I don’t anticipate much in the way of sustained opposition from Senator McConnell because he has left his position of authority and is physically frail, according to Harvard University political scientist Daniel Ziblatt, who spoke to Al Jazeera.
He may cast a dissident vote in a few places that might make a difference, for example. But his track record doesn’t leave me holding my breath”.

No greater institutionalist
Still, Herbert Weisberg, a professor of political science at The Ohio State University, anticipates that McConnell may act as an occasional dissenting voice, particularly as the Senate weighs some of Trump’s controversial nominees for high-level government posts.
“He’d normally want to defer to a Republican president on appointees, but he’ll be cautious on the unusual Trump nominees. He might be willing to vote against a few, but not all of them”, Weisberg told Al Jazeera.
Already, McConnell — a childhood polio survivor — issued a public warning to incoming administration officials to “steer clear of” efforts “to undermine public confidence” in “proven cures”, lest they scuttle their Senate confirmation hearings.
Robert F. Kennedy Jr., the nominee for Trump’s health, was immediately linked to an effort to revoke the polio vaccine’s approval, according to The New York Times.
But a single Republican is unlikely to stall a nomination or piece of legislation, as Steven Okun, an analyst on US politics, government and trade, pointed out.
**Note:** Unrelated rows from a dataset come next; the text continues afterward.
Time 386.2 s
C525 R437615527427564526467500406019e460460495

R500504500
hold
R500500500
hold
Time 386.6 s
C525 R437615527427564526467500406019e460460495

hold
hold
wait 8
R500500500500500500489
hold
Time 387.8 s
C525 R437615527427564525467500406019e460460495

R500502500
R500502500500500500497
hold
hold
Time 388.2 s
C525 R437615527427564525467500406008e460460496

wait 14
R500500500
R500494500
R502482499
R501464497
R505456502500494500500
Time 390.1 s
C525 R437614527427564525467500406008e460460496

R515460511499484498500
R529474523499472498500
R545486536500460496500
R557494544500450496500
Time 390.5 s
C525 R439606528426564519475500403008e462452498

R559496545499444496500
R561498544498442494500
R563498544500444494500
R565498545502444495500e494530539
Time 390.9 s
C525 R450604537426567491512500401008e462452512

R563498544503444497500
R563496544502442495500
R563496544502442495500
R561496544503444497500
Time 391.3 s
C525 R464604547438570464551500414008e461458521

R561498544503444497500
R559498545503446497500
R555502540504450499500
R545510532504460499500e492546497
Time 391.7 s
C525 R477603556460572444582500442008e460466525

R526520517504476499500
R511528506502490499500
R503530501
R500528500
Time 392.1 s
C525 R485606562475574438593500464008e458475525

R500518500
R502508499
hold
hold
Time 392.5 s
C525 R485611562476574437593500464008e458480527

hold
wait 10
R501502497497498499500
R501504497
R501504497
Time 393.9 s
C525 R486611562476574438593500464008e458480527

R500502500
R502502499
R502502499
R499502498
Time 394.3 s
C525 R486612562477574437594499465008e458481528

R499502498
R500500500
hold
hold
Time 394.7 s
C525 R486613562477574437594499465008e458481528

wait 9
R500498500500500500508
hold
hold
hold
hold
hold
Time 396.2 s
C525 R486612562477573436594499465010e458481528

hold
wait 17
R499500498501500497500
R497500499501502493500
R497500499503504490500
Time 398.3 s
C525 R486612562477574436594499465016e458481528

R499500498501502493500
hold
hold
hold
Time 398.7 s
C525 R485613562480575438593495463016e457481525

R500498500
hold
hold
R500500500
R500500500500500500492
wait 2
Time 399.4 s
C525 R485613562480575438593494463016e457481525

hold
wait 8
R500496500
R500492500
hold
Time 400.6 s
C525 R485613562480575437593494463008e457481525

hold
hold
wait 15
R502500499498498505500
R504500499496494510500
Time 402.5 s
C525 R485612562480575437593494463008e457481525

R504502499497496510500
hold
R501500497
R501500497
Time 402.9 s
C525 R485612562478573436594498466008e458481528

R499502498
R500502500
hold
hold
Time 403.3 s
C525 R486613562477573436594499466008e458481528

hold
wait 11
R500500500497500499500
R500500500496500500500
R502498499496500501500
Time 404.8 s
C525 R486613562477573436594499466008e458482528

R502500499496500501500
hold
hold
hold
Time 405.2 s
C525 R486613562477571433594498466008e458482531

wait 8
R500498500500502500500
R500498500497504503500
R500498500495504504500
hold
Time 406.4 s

In the incoming Senate, Republicans have a majority of 53 members. And many in the party are firmly behind Trump’s leadership.
According to Okun, “four Republican senators would be required to stop anything that a future President Trump proposes to the Senate would require,” if there was a united Democratic opposition.
McConnell, Okun said, is unlikely to play the dissident position, “only when Donald Trump takes the most aggressive actions that would be against the US national interest.”
After all, party loyalty has been a key tenet of McConnell’s leadership. And the journalist Cross believes McConnell won’t want to miss a chance to influence presidential policy using the Senate’s authority.
“I can’t think of any greater institutionalist than Mitch McConnell”, Cross said. “He loves the Senate, it’s what he’s aspired to. He doesn’t want to give up its role in advice and consent”.